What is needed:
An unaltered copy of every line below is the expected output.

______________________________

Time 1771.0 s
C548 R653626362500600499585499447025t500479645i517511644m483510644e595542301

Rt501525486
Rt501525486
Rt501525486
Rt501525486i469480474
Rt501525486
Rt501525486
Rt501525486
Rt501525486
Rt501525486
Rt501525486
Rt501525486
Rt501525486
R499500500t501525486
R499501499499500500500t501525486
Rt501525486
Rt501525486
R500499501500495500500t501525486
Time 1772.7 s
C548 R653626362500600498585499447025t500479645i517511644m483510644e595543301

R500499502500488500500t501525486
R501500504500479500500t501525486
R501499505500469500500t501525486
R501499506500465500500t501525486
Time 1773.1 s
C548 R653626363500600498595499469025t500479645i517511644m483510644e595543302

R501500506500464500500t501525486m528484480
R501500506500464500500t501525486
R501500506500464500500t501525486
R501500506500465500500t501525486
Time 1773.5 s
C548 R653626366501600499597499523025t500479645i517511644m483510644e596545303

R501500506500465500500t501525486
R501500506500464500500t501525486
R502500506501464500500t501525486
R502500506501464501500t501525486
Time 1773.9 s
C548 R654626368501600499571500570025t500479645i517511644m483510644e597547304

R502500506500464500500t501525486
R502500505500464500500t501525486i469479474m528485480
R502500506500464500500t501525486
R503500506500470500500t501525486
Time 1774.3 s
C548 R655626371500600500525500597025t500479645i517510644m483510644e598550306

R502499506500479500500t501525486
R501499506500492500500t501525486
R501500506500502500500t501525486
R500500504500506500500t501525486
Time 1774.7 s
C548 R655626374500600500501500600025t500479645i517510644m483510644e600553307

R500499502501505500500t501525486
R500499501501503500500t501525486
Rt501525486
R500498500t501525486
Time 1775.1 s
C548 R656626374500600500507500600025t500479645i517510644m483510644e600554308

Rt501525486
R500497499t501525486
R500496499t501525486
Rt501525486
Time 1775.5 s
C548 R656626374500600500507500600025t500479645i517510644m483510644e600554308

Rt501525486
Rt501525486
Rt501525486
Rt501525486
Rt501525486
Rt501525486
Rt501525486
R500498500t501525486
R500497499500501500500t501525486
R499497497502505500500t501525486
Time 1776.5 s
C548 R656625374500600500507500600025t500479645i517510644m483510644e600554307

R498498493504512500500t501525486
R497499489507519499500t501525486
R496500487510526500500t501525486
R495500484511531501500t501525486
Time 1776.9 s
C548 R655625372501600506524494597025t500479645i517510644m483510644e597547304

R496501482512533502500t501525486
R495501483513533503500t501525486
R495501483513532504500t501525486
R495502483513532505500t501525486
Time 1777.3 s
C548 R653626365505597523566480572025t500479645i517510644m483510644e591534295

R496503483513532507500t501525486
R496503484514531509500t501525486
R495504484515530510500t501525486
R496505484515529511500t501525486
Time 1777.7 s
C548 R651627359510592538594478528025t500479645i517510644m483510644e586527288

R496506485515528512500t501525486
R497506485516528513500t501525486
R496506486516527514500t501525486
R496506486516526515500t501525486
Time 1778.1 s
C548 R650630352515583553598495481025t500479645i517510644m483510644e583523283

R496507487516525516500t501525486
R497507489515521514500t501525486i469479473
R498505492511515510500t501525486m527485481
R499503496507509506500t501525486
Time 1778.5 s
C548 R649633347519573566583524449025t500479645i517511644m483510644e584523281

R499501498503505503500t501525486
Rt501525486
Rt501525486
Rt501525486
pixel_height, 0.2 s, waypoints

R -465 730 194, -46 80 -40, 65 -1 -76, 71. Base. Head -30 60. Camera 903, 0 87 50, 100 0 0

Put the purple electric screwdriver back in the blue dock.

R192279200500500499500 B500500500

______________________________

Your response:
Time 1771.0 s
C548 R653626362500600499585499447025t500479645i517511644m483510644e595542301

Rt501525486
Rt501525486
Rt501525486
Rt501525486i469480474
Rt501525486
Rt501525486
Rt501525486
Rt501525486
Rt501525486
Rt501525486
Rt501525486
Rt501525486
R499500500t501525486
R499501499499500500500t501525486
Rt501525486
Rt501525486
R500499501500495500500t501525486
Time 1772.7 s
C548 R653626362500600498585499447025t500479645i517511644m483510644e595543301

R500499502500488500500t501525486
R501500504500479500500t501525486
R501499505500469500500t501525486
R501499506500465500500t501525486
Time 1773.1 s
C548 R653626363500600498595499469025t500479645i517511644m483510644e595543302

R501500506500464500500t501525486m528484480
R501500506500464500500t501525486
R501500506500464500500t501525486
R501500506500465500500t501525486
Time 1773.5 s
C548 R653626366501600499597499523025t500479645i517511644m483510644e596545303

R501500506500465500500t501525486
R501500506500464500500t501525486
R502500506501464500500t501525486
R502500506501464501500t501525486
Time 1773.9 s
C548 R654626368501600499571500570025t500479645i517511644m483510644e597547304

R502500506500464500500t501525486
R502500505500464500500t501525486i469479474m528485480
R502500506500464500500t501525486
R503500506500470500500t501525486
Time 1774.3 s
C548 R655626371500600500525500597025t500479645i517510644m483510644e598550306

R502499506500479500500t501525486
R501499506500492500500t501525486
R501500506500502500500t501525486
R500500504500506500500t501525486
Time 1774.7 s
C548 R655626374500600500501500600025t500479645i517510644m483510644e600553307

R500499502501505500500t501525486
R500499501501503500500t501525486
Rt501525486
R500498500t501525486
Time 1775.1 s
C548 R656626374500600500507500600025t500479645i517510644m483510644e600554308

Rt501525486
R500497499t501525486
R500496499t501525486
Rt501525486
Time 1775.5 s
C548 R656626374500600500507500600025t500479645i517510644m483510644e600554308

Rt501525486
Rt501525486
Rt501525486
Rt501525486
Rt501525486
Rt501525486
Rt501525486
R500498500t501525486
R500497499500501500500t501525486
R499497497502505500500t501525486
Time 1776.5 s
C548 R656625374500600500507500600025t500479645i517510644m483510644e600554307

R498498493504512500500t501525486
R497499489507519499500t501525486
R496500487510526500500t501525486
R495500484511531501500t501525486
Time 1776.9 s
C548 R655625372501600506524494597025t500479645i517510644m483510644e597547304

R496501482512533502500t501525486
R495501483513533503500t501525486
R495501483513532504500t501525486
R495502483513532505500t501525486
Time 1777.3 s
C548 R653626365505597523566480572025t500479645i517510644m483510644e591534295

R496503483513532507500t501525486
R496503484514531509500t501525486
R495504484515530510500t501525486
R496505484515529511500t501525486
Time 1777.7 s
C548 R651627359510592538594478528025t500479645i517510644m483510644e586527288

R496506485515528512500t501525486
R497506485516528513500t501525486
R496506486516527514500t501525486
R496506486516526515500t501525486
Time 1778.1 s
C548 R650630352515583553598495481025t500479645i517510644m483510644e583523283

R496507487516525516500t501525486
R497507489515521514500t501525486i469479473
R498505492511515510500t501525486m527485481
R499503496507509506500t501525486
Time 1778.5 s
C548 R649633347519573566583524449025t500479645i517511644m483510644e584523281

R499501498503505503500t501525486
Rt501525486
Rt501525486
Rt501525486
pixel_height, 0.2 s, waypoints

R -465 730 194, -46 80 -40, 65 -1 -76, 71. Base. Head -30 60. Camera 903, 0 87 50, 100 0 0

Put the purple electric screwdriver back in the blue dock.

R192279200500500499500 B500500500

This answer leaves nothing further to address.